We assume that a read instruction can read any possible string value. So, the transition relation for the instruction 1, r 1 consists of an infinite set of transitions, where for each s ∈ Σ :

$$\displaystyle \begin{aligned} (\langle 1, \epsilon, \epsilon, 0\rangle, \langle 2, s, \epsilon, 0\rangle) \in r_1 \end{aligned}$$

Let us consider a state 〈2, ab, 𝜖, 0〉 where the value read to variable x is the string “ab”. Following transitions are in the transition relation of this string program:

$$\displaystyle \begin{aligned} \begin{array}{l} (\langle 2, ab, \epsilon, 0\rangle, \langle 3, ab, \epsilon, 0\rangle) \in r_2 \\ (\langle 3, ab, \epsilon, 0\rangle, \langle 4, ab, a, 0\rangle) \in r_3 \\ (\langle 4, ab, a, 0\rangle, \langle 2, ab, a, 1\rangle) \in r_4 \\ (\langle 2, ab, a, 1\rangle, \langle 3, ab, a, 1\rangle) \in r_2 \\ (\langle 3, ab, a, 1\rangle, \langle 4, ab, ab, 1\rangle) \in r_3 \\ (\langle 4, ab, ab, 1\rangle, \langle 2, ab, ab, 2\rangle) \in r_4 \\ (\langle 2, ab, ab, 2\rangle, \langle 5, ab, ab, 2\rangle) \in r_2 \\ \end{array} \end{aligned}$$

where we assume that label 5 corresponds to the termination of the loop.

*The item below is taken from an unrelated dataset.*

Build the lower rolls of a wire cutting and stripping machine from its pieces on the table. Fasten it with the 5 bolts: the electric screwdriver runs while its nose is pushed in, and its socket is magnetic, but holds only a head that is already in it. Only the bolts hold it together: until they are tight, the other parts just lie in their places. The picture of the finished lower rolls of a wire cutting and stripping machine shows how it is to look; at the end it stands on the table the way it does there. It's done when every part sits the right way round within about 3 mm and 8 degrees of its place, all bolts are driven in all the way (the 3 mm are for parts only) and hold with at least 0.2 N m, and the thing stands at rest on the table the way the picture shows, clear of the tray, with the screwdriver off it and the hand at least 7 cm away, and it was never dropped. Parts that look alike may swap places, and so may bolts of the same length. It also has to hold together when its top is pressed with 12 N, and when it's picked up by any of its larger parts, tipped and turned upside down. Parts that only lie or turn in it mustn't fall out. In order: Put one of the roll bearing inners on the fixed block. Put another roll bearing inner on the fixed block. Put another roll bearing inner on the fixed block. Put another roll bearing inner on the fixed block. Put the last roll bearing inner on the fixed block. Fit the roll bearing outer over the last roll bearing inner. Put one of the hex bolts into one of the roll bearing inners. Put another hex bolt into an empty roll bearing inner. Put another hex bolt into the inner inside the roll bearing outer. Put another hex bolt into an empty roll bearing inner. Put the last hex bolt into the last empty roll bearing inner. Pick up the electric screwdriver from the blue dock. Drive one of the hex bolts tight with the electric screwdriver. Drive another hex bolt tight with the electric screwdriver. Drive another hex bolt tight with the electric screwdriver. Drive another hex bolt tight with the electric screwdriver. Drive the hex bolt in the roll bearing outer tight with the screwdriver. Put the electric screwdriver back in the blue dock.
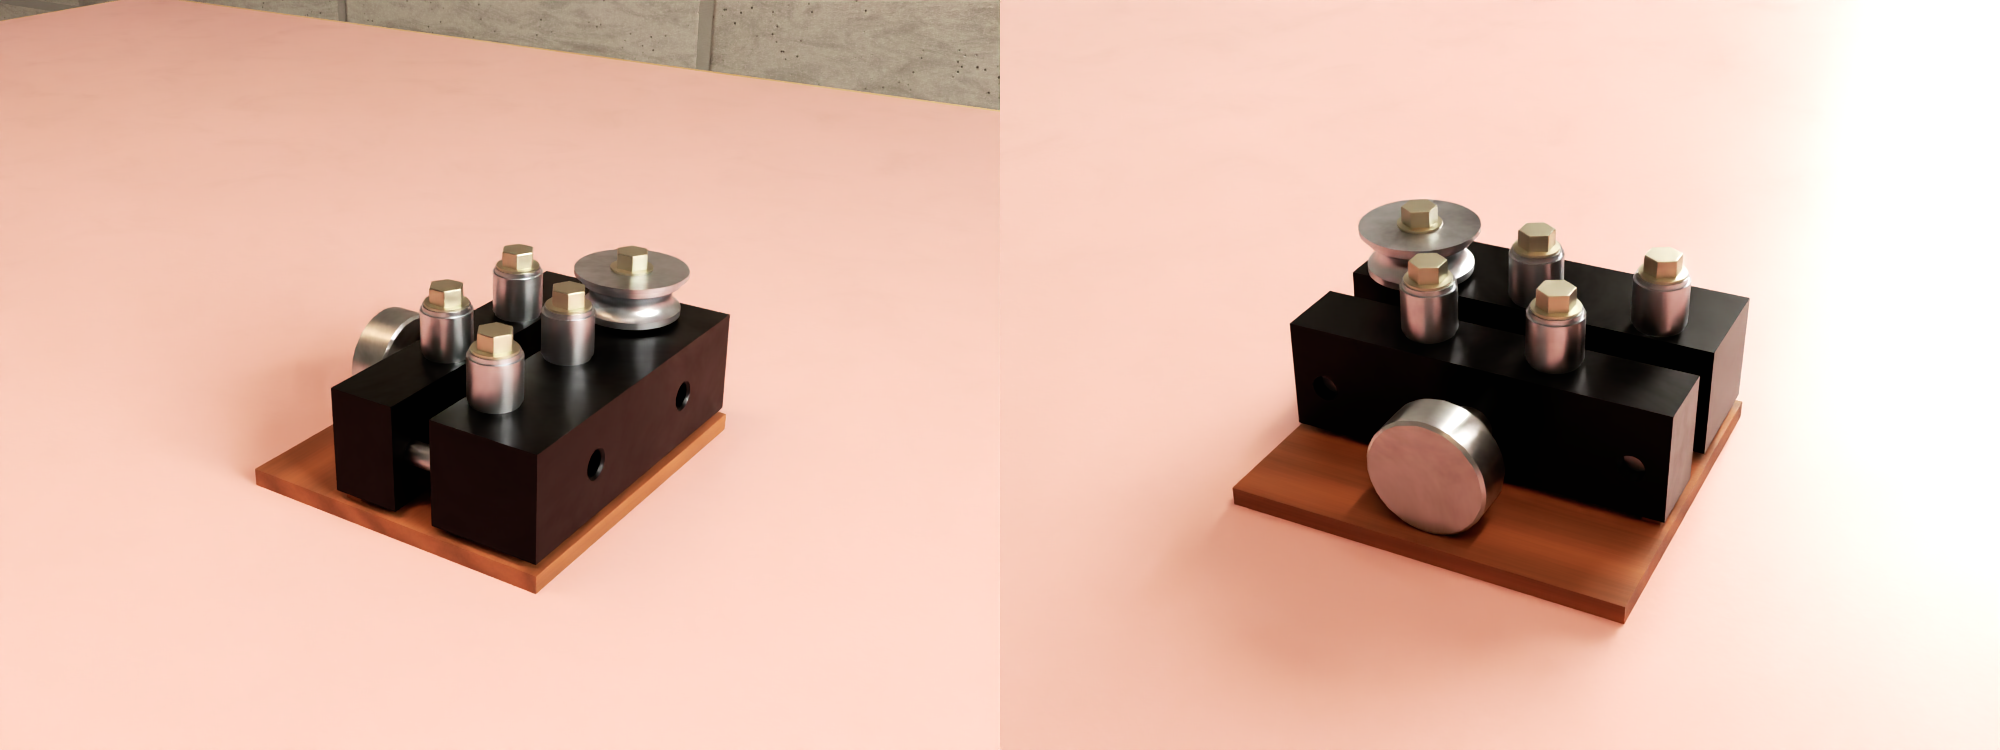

3.2 Explicit State Space Exploration

When the semantics of a program is defined as a transition system (S, I, R), assertion checking corresponds to checking reachability in this transition system.

Let us consider the statements of the program. Each statement l has corresponding transition relation r l . Using r l we can also define a post : S → S function as follows:

$$\displaystyle \begin{aligned} s_2 = \textsc{ post}(s_1, l) \Leftrightarrow (s_1, s_2) \in r_l \end{aligned}$$

post(s 1, l) denotes the state that the program can go by executing statement l at program state s 1. Note that, in the above definition, we are assuming that the transition system is deterministic, i.e., each state has at most one state that can be reached from it after one step of execution. We can generalize to nondeterministic systems if we allow post function to return a set of states rather than a single state (as we discuss in the next section).

We can also define the post function for the overall program as follows:

$$\displaystyle \begin{aligned} \begin{array}{lll} s_2 = \textsc{ post}(s_1) & \Leftrightarrow & \exists l \in L \ : \ s_2 = \textsc{ post}(s_1, r_l) \\ s_2 = \textsc{ post}(s_1) & \Leftrightarrow & (s_1, s_2) \in R \end{array} \end{aligned}$$

We can think of the post function as computing the post-condition (or post-image) of a given state.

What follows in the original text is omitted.